Time to event (survival) dataBMJ 1998; 317 doi: http://dx.doi.org/10.1136/bmj.317.7156.468 (Published 15 August 1998) Cite this as: BMJ 1998;317:468
- ICRF Medical Statistics Group, Centre for Statistics in Medicine, Institute of Health Sciences, Oxford OX3 7LF
- Department of Public Health Sciences, St George's Hospital Medical School, London SW17 0RE
In many medical studies an outcome of interest is the time to an event. Such events may be adverse, such as death or recurrence of a tumour; positive, such as conception or discharge from hospital; or neutral, such as cessation of breast feeding. It is conventional to talk about survival data and survival analysis, regardless of the nature of the event. Similar data also arise when measuring the time to complete a task, such as walking 50 metres.

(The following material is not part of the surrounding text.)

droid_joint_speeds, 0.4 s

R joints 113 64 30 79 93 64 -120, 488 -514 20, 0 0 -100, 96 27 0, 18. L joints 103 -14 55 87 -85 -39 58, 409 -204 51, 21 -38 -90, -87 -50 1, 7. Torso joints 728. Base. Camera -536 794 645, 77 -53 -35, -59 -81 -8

The distinguishing feature of survival data is that at the end of the follow up period the event will probably not have occurred for all patients. For these patients the survival time is said to be censored, indicating that the observation period was cut off before the event occurred. We do not know when (or, indeed, whether) the patient will experience the event, only that he or she has not done so by the end of the observation period.
Censoring may also occur in other ways. Patients may be lost to follow up during the study, or they may experience a “competing” event which makes further follow up impossible. For example, patients being followed to a cardiac event may die from some other disease or in an accident.
In most survival studies patients are recruited over a period and followed up to a fixed date beyond the end of recruitment. Thus the last patients recruited will be observed for a shorter period than those recruited first and will be less likely to experience the event. An important assumption, therefore, is that patients' survival prospects (prognosis) stay the same throughout the study (although this will not matter too much in a randomised trial). We also assume that patients lost to follow up have the same prognosis as those remaining in the study.
Table 1 shows the survival times of 44 patients in a randomised trial. Several patients in each group were still alive at the end of the study, while one was lost to follow up. In such a study we wish to compare the survival times of the two groups of patients. Statistical methods such as t tests cannot cope with the uncertainty in the data caused by censoring. Patients with censored data contribute valuable information and they should not be omitted from the analysis. It would also be wrong to treat the observed time (at censoring) as the survival time. We cannot tell, for example, whether the patient in the control group who was still alive at 127 months would have lived longer than the patient in the prednisolone group who died after 143 months. Rather we need recourse to a specialised set of statistical methods that have been developed for handling such data. We shall consider methods for graphical display and analysis of survival data in subsequent Statistics Notes.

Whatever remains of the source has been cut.